I have a problem with being quiet. When he wants to talk to someone new, either I don't dare or I think he'll laugh at me. I don't know how to talk to a stranger first. I have the impression that in class (I go to junior high school) I look like a fool, because if I say something louder, the boys laugh about it, and if I tell them something, they will be even more so. When I am silent it is the same. I'm going to high school soon and starting all over again. I am afraid to go to a new environment. How to deal with all of this?

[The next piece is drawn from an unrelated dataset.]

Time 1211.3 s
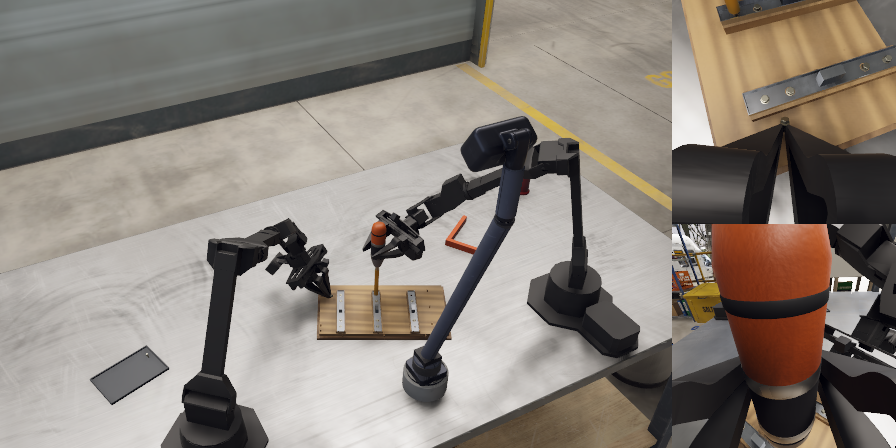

Hello! The basic problem you have to deal with is accepting the fact that not everyone will always like you and you will not be accepted by everyone. There will always be someone who may not like you, and there will always be someone who will like you less. Of course, there will also be some who you like and who will not mind your company. Usually, it is this attitude - when we are very afraid of not being accepted by the environment - that prevents us from showing what we really are. There is no point in pretending to be the life of the party if you are actually a bit shy and quiet. It's artificial, and in time it will turn out to be not your true nature. Then it will be even harder for you. It is best to bet on a few proven people and on spontaneous contacts during school situations. You just have to take a chance and say anything that might interest you and the other person. Will it be a group exercise, homework or extracurricular activities, or the music you listen to, or an interesting movie that you saw in the cinema … Clothes, newspapers, telephones, commuting to school, parents, teachers, reading through which not you can wade through or a magazine made together … Take a look around and the topics will find themselves. Just don't set the bar too high - it really doesn't have to be anything special to start with. Everyday life can also be interesting if you look at it the right way. The new school is a good opportunity - don't be afraid - each of you will be in a similar situation. You can present yourself as you want. Choose naturalness, not posturing, and do not be afraid of being so panicky.
Remember that our expert's answer is informative and will not replace a visit to the doctor.
Tatiana Ostaszewska-MosakHe is a clinical he alth psychologist.
Graduated from the Faculty of Psychology at the University of Warsaw.
She has always been particularly interested in the issue of stress and its impact on human functioning.
She uses her knowledge and experience at psycholog.com.pl and at the Fertimedica Fertility Center.
She completed a course in integrative medicine with the world-famous professor Emma Gonikman.